Cluster block query when one node down.

Open iamruhua opened this issue 3 years ago • 1 comments

I follow the instruction to create a citus cluster with 5 worker and set the replication factor to 3. (With docker-compose -p citus up and scaled the worker to 5) Then created a distributed test_table as described in the official online document. Inserted 100k data to the database. I verifyed the shards are distributed by using SELECT * FROM pg_dist_shard_placement, and successfully ran the select * from master server.

Then I was trying to test the high availability, so I shutdown one worker1 and tried the same query select * from test_table.

The expected result will be 100000 returned immediately, since there's a high availability natively built in. The actual result is, the query will be blocked all the way to the expiration.

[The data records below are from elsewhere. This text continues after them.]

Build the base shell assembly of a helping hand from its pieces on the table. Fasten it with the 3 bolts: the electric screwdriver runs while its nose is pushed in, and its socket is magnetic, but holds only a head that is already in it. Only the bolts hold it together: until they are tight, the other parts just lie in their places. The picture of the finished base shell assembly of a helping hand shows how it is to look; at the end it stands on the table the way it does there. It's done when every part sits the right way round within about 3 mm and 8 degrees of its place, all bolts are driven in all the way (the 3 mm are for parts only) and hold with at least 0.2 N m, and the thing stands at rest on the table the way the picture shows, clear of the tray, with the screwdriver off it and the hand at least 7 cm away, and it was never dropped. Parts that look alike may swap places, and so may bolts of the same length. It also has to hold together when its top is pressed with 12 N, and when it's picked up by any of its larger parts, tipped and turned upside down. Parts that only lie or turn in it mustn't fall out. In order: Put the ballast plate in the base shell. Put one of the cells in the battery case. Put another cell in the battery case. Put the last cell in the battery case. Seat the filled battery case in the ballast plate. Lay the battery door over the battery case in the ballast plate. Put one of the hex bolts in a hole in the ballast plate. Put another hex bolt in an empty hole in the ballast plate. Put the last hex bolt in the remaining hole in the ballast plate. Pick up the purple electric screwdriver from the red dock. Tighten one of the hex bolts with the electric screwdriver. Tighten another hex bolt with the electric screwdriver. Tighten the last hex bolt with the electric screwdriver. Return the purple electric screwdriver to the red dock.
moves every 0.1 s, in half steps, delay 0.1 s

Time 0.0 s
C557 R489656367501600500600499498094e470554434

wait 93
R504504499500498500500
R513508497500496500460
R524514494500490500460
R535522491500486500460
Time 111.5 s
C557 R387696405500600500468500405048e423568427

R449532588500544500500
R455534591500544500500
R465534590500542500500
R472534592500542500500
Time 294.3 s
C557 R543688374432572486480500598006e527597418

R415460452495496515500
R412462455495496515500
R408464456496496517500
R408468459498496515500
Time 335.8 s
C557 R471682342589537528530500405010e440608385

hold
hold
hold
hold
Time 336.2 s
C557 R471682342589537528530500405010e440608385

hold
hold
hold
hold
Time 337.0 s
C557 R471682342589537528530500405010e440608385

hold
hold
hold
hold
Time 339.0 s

Unless I restart the "failed" node during the blocking time.

I was expecting the cluster to automatically redirect the query to other available worker nodes with the same shards stored in worker 1.Is there anything else I have to do beyond using the "official docker images and instruction"

Aug 16 '22 03:08 iamruhua

In the document, there's a section mentioning "Coordinator Node Failures" and "Worker Node Failures". It seems I need to create standby nodes for worker and coordinator.

Is the coordinator node equal to the docker master node?
From my point of view, in documents Citus 11 has sharding+replication+"Query from any node" functions, am I wrong?
Why we still need the hot standby besides the resource reservation?

Aug 16 '22 03:08 iamruhua